El Reino Unido acudió a las urnas y el 51.9% de
quienes votaron en el referéndum decidieron que el país debe abandonar la Unión
Europea. Desde el primer proceso de integración europea en la década de los 50
del siglo XX, ningún país miembro había abandonado este pacto de integración.

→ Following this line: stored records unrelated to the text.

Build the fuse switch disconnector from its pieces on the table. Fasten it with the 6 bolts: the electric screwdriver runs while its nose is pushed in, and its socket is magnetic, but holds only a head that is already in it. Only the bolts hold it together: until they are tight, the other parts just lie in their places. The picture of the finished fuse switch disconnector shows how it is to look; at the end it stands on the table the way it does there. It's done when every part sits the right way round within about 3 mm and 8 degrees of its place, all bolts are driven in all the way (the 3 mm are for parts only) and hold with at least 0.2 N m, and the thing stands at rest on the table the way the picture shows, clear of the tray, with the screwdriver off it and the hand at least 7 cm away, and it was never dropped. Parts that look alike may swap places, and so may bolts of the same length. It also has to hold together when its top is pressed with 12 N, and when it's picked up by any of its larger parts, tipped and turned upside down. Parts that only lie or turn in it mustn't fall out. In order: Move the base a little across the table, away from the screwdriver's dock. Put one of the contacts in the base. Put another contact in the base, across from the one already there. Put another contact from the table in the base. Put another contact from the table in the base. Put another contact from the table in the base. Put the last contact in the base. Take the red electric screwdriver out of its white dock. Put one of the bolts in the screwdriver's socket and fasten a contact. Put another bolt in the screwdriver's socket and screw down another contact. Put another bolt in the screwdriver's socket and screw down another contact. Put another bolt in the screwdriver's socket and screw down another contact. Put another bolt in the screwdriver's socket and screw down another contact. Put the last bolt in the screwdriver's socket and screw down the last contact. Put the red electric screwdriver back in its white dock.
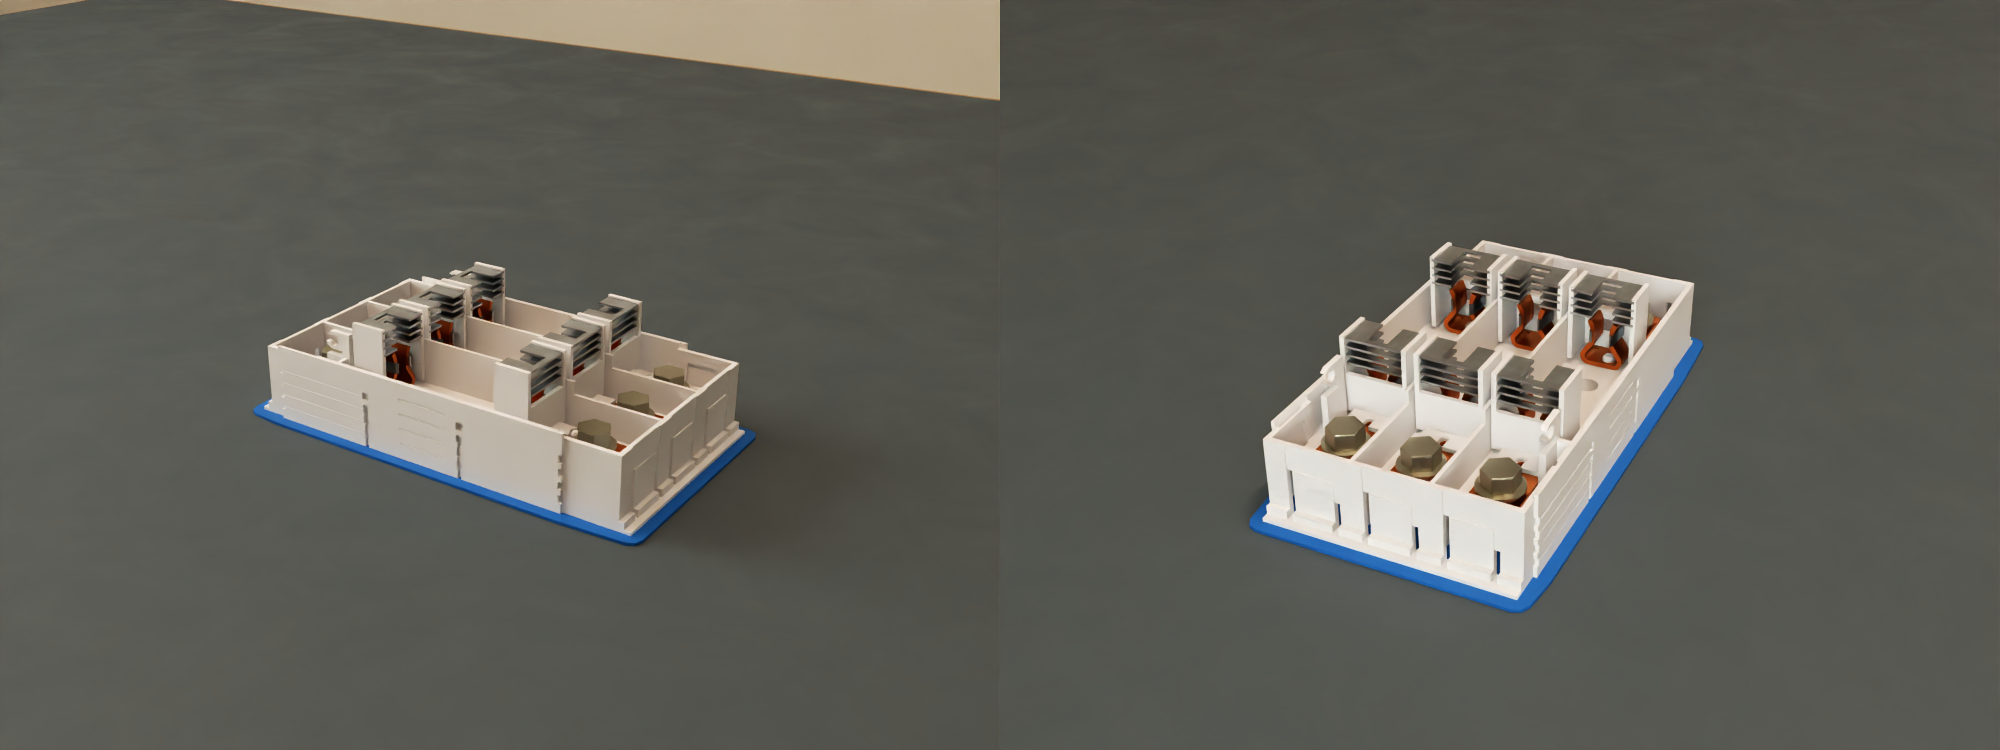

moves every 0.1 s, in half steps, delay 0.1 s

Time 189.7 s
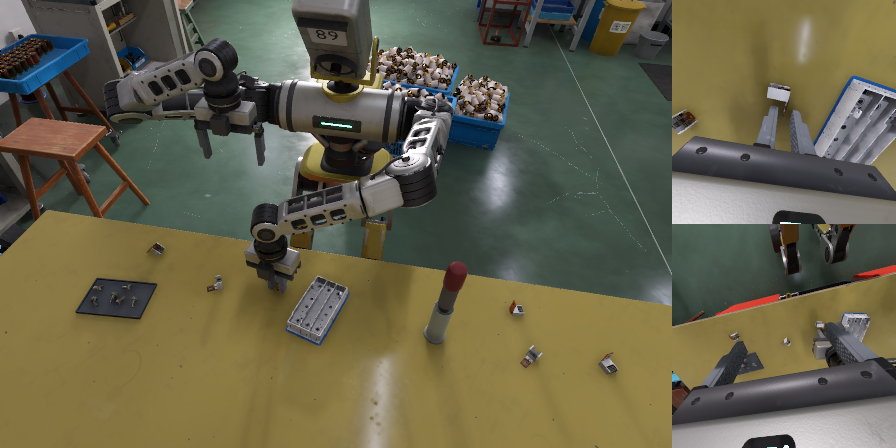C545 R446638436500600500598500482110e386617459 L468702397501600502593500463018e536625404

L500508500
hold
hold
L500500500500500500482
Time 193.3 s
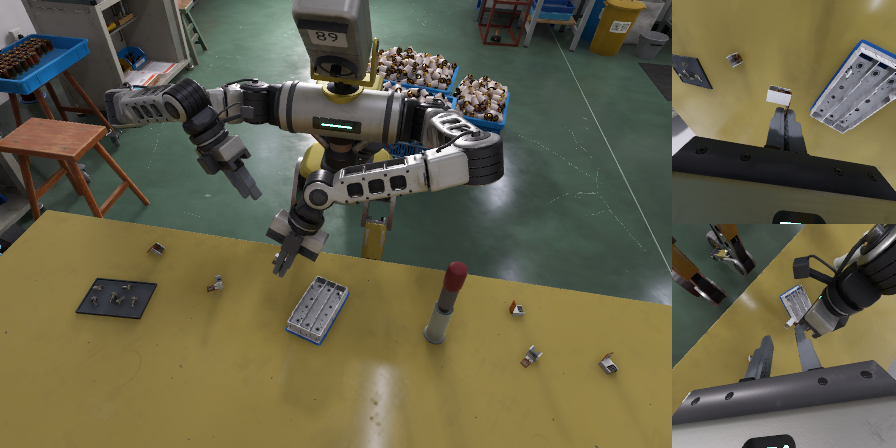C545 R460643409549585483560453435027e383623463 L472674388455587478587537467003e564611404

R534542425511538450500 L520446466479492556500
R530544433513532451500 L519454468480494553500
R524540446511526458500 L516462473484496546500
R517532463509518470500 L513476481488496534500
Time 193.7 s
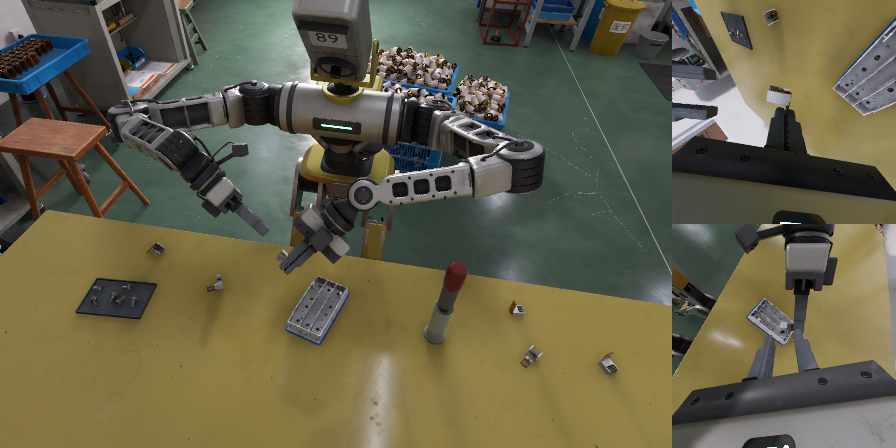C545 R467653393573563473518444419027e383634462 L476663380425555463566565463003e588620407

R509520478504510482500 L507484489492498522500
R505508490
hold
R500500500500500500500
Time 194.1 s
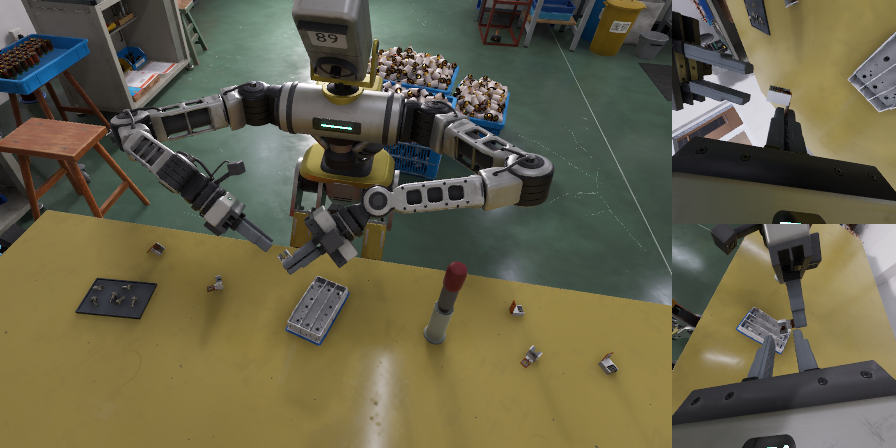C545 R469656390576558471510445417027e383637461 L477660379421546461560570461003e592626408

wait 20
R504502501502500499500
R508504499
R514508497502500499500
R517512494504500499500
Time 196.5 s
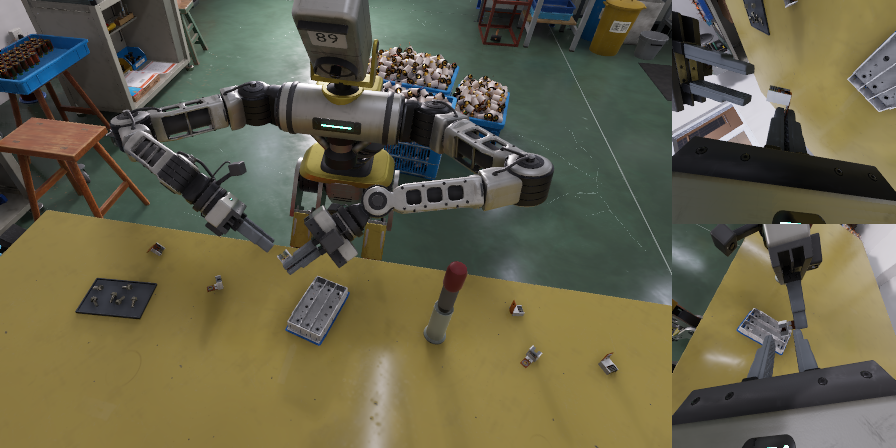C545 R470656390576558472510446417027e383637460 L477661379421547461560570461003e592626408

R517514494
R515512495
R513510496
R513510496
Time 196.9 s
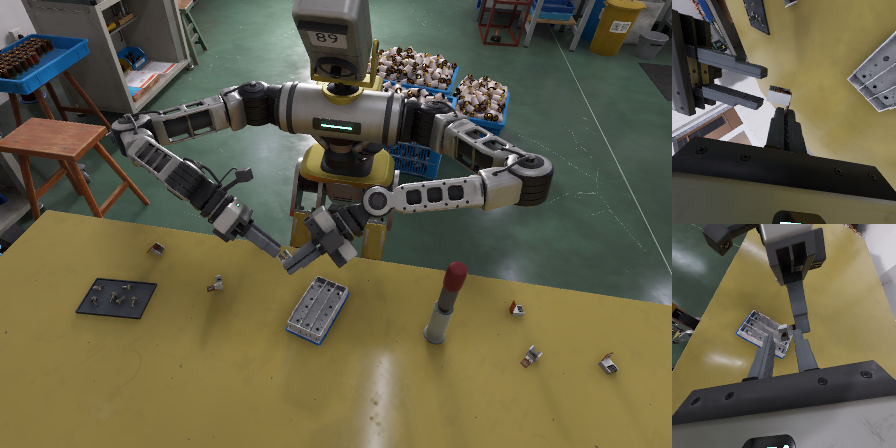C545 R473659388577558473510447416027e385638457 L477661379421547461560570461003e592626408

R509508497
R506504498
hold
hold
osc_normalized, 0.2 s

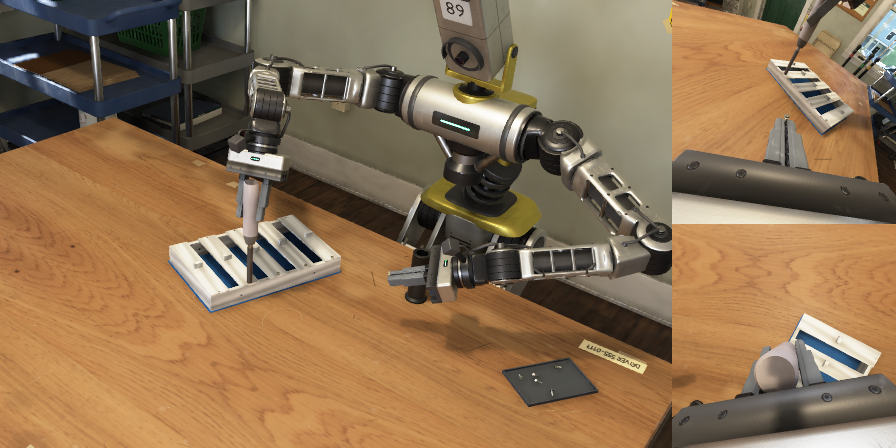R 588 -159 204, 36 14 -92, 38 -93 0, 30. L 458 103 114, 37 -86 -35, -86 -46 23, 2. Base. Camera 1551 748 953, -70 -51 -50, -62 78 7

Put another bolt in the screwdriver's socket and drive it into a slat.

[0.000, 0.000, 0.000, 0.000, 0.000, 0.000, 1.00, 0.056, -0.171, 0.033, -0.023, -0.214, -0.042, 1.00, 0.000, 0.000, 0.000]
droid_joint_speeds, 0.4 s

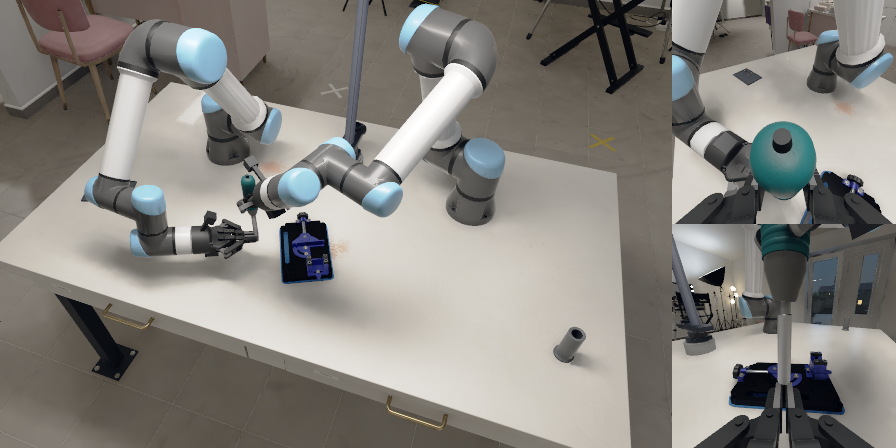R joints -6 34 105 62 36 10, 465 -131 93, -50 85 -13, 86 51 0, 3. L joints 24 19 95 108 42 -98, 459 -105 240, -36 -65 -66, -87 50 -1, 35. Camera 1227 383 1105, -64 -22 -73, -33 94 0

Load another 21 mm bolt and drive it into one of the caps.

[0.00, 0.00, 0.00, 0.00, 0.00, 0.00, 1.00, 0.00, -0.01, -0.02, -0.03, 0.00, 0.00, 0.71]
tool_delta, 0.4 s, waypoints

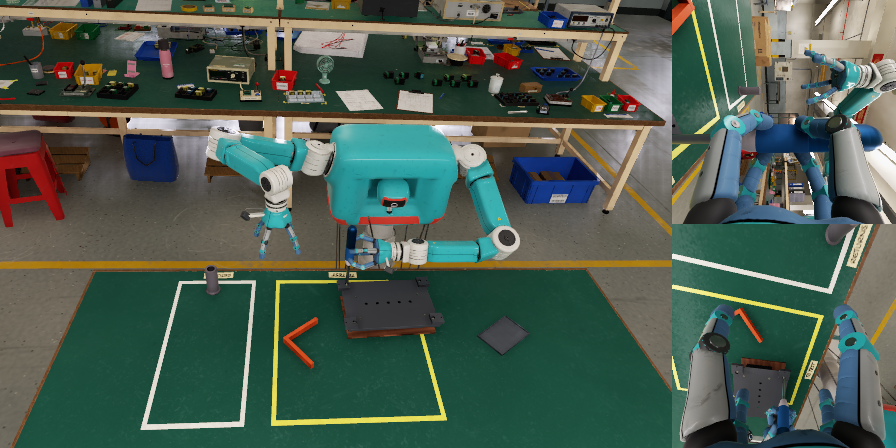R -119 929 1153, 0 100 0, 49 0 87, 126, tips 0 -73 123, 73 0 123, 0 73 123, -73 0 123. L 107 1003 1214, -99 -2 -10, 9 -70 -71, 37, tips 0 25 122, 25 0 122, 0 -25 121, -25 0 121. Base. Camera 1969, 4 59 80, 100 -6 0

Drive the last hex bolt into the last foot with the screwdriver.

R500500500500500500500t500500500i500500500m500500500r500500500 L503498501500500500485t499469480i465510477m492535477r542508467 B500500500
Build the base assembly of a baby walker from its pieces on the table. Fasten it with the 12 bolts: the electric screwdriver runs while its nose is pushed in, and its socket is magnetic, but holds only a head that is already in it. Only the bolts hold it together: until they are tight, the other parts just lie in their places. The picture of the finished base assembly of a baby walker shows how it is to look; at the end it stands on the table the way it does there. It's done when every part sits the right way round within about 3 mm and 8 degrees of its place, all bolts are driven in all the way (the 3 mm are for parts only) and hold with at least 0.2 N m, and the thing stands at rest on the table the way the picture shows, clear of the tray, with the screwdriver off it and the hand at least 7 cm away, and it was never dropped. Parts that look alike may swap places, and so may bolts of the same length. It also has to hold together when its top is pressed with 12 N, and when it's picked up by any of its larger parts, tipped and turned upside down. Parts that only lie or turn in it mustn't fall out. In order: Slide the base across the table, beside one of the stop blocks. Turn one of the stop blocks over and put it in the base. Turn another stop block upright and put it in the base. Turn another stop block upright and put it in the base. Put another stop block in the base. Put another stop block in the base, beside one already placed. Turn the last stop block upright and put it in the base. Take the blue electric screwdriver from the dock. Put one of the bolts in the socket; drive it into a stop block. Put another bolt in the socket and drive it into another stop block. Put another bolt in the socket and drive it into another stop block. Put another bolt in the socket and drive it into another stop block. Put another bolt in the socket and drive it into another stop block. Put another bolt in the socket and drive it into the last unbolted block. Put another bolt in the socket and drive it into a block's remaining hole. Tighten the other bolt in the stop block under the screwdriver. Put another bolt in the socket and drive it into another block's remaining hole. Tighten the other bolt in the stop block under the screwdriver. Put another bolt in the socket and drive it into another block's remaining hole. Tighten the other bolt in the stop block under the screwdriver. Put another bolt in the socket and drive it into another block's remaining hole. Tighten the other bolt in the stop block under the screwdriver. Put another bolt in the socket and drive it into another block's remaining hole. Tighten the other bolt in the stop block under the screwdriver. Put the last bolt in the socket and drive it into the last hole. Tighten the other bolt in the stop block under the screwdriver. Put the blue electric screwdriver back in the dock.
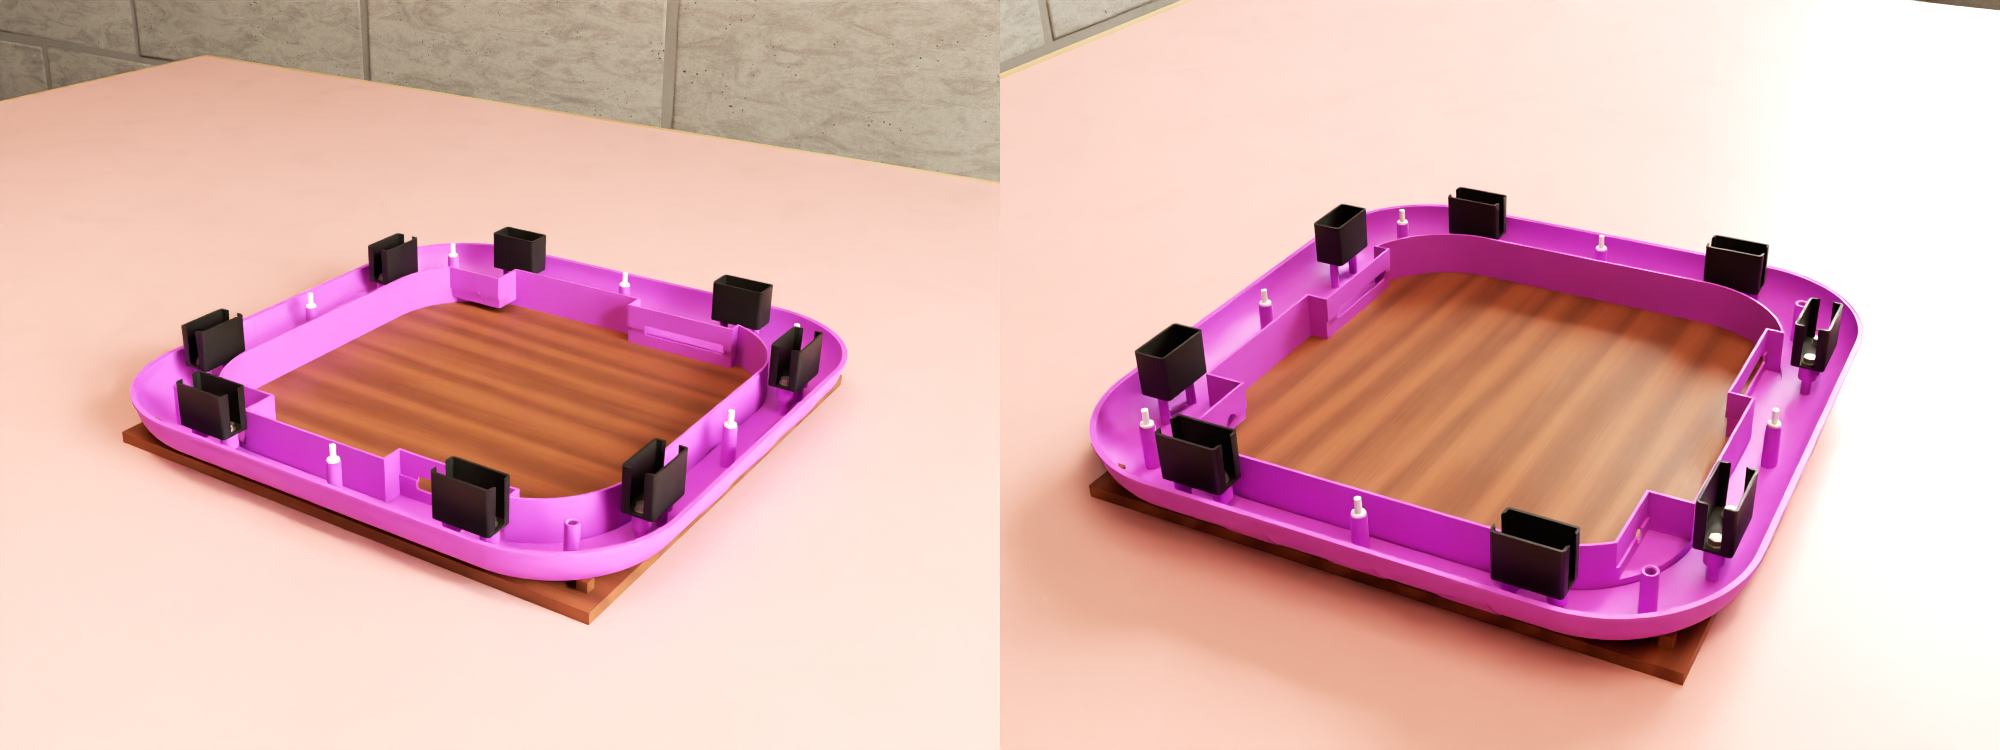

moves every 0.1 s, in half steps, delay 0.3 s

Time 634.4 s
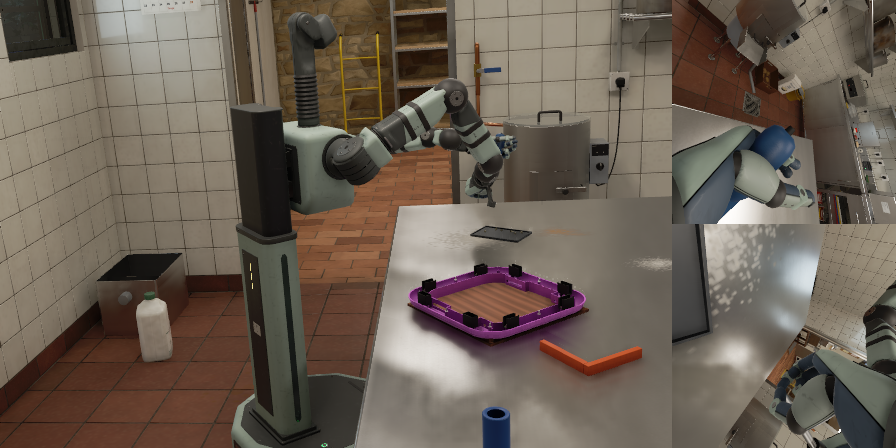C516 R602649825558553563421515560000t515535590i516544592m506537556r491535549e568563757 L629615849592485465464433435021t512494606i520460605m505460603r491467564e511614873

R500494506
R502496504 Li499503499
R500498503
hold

Mucho ha ocurrido en el mundo desde ese 23 de junio:
la libra esterlina cayó más de 10% la noche de la votación -sus peores niveles
desde 1985-; Escocia votó en contra de salir y ahora advierten que organizarán
un nuevo referéndum para separarse del Reino Unido; David Cameron anuncia que
dimite como Primer Ministro y los conservadores deben elegir un nuevo liderazgo;
los impulsores del Brexit, Nigel Farage y Boris Johnson, se han desentendido de
sus campañas al demostrarse que las ventajas de la salida eran una exageración
-como buenos populistas, nunca se imaginaron que ganarían y ahora deben
enfrentar su éxito.
Brexit no es el fin del mundo ni el de la UE. Cuando
el Reino Unido termine por separarse formalmente, si es que no sucede algo
inesperado que revierta la situación, las relaciones políticas y comerciales
con el resto de Europa continuarán. Histórica y geográficamente son socios por
naturaleza.
En todo caso, como lo afirma Kenneth Rogoff, la gran
lección política es que una decisión tan trascendente no puede dejarse a la
votación de una mayoría simple (y desinformada), la vara debió haber sido mucho
más alta. En pocas palabras, los británicos votaron por salir de la UE por una
razón: porque pudieron. Ya hay signos de cruda moral al respecto.